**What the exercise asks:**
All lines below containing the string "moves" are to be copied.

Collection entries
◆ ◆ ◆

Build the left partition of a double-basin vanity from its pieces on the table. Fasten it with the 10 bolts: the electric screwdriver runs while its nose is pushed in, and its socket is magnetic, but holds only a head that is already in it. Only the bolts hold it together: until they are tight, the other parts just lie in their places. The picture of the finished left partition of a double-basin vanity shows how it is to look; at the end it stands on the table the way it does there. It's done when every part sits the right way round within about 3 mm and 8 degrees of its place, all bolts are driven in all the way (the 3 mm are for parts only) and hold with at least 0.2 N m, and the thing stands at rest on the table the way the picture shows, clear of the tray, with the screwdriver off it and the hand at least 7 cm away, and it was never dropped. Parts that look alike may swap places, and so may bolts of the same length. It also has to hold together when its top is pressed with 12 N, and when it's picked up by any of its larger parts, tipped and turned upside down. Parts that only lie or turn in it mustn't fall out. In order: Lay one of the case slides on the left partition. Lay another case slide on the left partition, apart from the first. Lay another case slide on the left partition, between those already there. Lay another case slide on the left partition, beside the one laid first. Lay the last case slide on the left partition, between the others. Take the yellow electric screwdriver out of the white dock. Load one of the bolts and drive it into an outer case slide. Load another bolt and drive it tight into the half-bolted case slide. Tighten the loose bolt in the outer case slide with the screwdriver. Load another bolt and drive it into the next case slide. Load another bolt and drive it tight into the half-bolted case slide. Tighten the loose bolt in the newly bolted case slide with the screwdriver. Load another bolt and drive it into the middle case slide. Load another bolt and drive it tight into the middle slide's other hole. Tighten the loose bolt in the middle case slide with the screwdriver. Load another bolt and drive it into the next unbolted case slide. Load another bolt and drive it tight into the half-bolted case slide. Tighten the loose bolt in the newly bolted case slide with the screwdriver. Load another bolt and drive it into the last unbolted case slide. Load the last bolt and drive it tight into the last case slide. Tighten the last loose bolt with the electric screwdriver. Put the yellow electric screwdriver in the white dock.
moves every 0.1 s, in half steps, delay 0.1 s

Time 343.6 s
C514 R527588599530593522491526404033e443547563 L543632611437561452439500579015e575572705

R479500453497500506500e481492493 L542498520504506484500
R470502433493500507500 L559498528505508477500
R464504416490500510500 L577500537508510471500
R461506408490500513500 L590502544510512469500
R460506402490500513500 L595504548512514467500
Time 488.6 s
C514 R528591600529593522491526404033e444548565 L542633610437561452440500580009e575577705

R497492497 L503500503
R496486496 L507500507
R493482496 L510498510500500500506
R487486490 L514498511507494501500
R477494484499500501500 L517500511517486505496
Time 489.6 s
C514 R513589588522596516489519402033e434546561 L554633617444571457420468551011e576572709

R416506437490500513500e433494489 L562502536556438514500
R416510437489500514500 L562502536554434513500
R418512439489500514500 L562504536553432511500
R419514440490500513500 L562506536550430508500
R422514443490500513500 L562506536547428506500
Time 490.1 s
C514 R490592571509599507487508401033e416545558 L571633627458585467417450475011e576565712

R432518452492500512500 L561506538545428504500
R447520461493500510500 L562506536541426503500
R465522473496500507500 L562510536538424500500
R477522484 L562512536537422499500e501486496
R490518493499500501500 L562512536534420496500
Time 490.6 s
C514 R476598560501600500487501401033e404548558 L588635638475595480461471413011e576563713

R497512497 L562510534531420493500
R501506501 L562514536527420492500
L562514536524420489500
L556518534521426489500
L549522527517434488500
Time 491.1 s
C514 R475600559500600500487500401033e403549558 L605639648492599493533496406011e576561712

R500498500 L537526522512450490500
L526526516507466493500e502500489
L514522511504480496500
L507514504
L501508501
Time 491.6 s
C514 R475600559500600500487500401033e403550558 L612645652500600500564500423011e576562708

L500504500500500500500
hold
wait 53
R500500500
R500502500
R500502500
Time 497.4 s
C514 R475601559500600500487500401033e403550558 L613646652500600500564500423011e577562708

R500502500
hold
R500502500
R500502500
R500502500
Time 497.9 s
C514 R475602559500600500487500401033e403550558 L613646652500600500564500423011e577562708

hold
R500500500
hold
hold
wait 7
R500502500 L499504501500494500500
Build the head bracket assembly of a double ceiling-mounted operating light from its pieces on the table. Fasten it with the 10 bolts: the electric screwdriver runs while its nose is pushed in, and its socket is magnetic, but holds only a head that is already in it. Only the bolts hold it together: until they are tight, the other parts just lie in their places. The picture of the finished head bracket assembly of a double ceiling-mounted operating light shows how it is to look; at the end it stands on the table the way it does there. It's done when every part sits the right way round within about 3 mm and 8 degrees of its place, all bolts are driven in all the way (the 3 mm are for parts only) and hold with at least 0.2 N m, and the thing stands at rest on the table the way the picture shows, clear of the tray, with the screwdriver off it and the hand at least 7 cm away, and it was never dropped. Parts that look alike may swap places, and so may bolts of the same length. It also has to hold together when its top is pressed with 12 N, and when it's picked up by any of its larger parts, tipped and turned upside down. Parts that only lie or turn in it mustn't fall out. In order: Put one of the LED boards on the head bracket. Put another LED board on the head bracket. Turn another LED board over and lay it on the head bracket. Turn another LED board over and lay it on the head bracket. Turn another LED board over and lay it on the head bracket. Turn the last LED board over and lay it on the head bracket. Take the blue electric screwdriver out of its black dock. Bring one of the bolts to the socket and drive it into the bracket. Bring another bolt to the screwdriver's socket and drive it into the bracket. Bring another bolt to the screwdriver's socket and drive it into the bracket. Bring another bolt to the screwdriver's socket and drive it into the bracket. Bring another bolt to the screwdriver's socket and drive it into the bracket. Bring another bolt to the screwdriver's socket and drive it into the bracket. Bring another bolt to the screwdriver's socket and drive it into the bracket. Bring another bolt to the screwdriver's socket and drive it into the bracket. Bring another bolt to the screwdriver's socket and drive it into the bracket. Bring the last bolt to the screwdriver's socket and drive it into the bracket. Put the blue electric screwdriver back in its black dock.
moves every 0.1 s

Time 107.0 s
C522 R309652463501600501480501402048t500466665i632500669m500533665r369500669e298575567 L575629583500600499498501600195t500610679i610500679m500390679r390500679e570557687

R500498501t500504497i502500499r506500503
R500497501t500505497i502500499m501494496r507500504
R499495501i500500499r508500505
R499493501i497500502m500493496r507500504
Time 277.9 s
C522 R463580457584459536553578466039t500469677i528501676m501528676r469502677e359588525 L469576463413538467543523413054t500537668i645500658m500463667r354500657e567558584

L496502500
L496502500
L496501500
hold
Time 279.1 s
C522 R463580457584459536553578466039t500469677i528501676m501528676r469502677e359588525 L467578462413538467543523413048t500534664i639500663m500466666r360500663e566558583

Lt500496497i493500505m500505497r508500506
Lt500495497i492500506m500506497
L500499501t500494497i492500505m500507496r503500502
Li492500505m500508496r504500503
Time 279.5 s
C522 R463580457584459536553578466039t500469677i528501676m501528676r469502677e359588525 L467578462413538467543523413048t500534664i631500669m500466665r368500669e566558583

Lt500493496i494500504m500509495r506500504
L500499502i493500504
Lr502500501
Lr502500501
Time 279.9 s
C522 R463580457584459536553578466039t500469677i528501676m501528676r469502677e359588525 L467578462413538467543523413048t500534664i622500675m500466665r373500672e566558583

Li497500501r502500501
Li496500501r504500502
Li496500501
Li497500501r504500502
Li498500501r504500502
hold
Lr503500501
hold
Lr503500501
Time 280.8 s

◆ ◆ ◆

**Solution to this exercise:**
moves every 0.1 s, in half steps, delay 0.1 s
moves every 0.1 s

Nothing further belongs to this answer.